On Mar 2, 2015, at 20:18 , Patrick J. Collins <[email protected]>
wrote:
>
> The problem doing it this way s that
> sometimes I need this to work with an array of ints... NSNumber and NSArray
> gave me the flexiblity of being able to use floats/ints and not have it
> matter.
It didn’t *not* matter, really. If your NSNumbers boxed floats sometimes and
ints other times, you should strictly have been using ‘floatValue’ sometimes
and ‘intValue’ other times. Applying ‘floatValue’ to a boxed int only works if
the int is small enough to be representable as a float. So let’s assume that
and continue…
> Now, with this approach, I am not sure how to handle ints without having
> another method with duplicate code.
There are multiple approaches, depending on the level of performance you need:
— You can write duplicate code, which is probably not terrible if there are
only two underlying types. You can actually write the code only once, by
putting it in a macro, then invoking the macro in 2 different contexts.
(Welcome the world of C !)
— Since we’re assuming that the ints fit in a float, you could do one-time
conversion from int to float for your original input buffer, and a one-time
conversion from float to int for your final output buffer.

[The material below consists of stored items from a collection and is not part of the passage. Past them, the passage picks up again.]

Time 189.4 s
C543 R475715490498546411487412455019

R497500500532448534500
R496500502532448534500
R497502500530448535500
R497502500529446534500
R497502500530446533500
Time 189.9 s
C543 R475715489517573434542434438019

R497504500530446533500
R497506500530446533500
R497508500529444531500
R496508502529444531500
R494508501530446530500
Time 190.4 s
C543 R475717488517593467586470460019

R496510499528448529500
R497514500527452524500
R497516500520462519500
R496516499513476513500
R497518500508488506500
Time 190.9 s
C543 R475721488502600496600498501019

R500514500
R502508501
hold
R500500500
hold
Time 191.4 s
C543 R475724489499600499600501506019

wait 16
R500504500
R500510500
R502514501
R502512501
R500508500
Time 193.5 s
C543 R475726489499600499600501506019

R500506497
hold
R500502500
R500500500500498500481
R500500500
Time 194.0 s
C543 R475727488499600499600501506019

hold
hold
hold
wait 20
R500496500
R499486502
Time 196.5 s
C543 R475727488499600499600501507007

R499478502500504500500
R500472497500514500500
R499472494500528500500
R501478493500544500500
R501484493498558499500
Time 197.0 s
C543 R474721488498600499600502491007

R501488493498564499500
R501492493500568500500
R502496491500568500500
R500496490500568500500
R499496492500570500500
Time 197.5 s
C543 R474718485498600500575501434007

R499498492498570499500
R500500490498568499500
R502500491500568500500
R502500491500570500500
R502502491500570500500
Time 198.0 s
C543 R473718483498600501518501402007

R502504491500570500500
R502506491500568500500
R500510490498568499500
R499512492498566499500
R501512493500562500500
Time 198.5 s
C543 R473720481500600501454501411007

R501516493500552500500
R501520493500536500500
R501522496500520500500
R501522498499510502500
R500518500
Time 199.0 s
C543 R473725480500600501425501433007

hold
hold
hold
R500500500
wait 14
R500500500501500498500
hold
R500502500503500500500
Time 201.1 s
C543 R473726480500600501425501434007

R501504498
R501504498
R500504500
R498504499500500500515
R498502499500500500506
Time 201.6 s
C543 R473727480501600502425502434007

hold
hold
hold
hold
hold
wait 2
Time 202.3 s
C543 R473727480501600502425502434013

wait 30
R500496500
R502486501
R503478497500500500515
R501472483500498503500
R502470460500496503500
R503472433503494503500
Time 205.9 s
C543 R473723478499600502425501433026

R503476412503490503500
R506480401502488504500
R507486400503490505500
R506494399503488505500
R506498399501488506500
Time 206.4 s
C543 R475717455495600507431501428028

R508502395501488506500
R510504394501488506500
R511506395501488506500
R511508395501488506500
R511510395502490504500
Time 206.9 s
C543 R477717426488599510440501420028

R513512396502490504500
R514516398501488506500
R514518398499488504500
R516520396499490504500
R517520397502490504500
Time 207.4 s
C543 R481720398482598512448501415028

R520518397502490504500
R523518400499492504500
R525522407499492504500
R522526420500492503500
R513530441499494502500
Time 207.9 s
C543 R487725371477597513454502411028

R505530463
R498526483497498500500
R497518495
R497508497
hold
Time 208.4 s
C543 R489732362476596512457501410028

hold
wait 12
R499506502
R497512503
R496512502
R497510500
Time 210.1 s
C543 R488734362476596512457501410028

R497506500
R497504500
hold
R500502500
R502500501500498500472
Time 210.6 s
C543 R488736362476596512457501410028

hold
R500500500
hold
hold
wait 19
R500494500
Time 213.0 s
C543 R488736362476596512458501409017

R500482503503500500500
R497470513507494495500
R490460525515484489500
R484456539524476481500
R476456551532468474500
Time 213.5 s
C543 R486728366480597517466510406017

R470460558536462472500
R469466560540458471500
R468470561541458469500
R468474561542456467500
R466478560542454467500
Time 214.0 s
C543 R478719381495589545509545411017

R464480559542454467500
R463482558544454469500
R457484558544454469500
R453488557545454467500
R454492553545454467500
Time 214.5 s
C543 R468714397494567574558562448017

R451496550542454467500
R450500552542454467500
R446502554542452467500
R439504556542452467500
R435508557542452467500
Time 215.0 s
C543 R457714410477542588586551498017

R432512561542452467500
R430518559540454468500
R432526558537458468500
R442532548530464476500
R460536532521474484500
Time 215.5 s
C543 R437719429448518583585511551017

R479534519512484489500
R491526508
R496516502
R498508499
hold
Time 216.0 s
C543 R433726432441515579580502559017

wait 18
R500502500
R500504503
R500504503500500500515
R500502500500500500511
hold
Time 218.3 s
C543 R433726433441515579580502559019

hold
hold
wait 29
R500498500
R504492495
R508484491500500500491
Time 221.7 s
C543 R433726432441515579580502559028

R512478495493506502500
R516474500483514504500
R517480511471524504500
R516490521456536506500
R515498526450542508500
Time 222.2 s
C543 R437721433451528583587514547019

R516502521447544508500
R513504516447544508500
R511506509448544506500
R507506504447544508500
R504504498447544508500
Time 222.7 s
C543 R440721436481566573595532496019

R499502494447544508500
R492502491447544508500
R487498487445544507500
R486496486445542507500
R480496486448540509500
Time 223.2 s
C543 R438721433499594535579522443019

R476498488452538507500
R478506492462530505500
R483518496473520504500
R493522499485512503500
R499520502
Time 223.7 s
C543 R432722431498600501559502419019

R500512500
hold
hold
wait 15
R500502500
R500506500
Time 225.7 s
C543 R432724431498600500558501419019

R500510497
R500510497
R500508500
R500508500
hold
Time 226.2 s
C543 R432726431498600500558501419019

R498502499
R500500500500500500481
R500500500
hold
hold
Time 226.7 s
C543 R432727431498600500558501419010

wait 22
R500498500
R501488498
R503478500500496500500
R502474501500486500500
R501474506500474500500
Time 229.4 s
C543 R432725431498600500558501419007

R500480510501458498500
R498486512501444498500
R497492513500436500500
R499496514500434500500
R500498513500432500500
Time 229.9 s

— You can use a pseudo-subscripting function to retrieve individual samples
from your buffer, and have the function know which type of value is stored. By
declaring the function inline, you can avoid function-call overhead, and the
compiler will probably do a pretty good job of optimizing the resulting mess of
code.
I’d be inclined to try the 2nd of these 3 options, since it simplifies
everything else by pushing the housekeeping to one place at the beginning and
end of each processing sequence.
I’d also be inclined to wrap the sample buffer, and its size, and its
conversions, in a custom Obj-C object. That way you don’t have to supply a
passel of arguments to every call, just a single object reference — or even
just make the larger units of behavior be methods of this custom object, so the
reference is implicit.
There’s some analogy here with NSString, which has high-level methods with
UTF-16 semantics for convenience, but which (sometimes) might have an internal
UTF-8 representation of its characters, and which (always) can return a UTF-8
buffer of its characters, if you want it.
> Also, I thought I'd also bring up my lack of familiarity with C gives me some
> confusion about how to pass arrays around.
>
> So, if I understand correctly, if I have an array of a large size (not sure
> what that means, or how large), I can't just do:
> float floats[] = { ... }
>
> I need to actually do
>
> float *floats = (float *)malloc(size * sizeof(float));
Correct, you must use malloc, or something equivalent, like calloc, or even
NSData. The ‘[]’ declaration form is only suitable for arrays that are fixed at
compile time.
> and then I have to use &floats instead of floats?
>
> [ClosestValueFinder indexFor:-1.0f floats:&floats size:size];
No, absolutely not. The earlier declaration makes the type of ‘floats’ be
‘float*’, which is what this method expects. The type of ‘&floats’ is
‘float**’, which isn’t the right thing.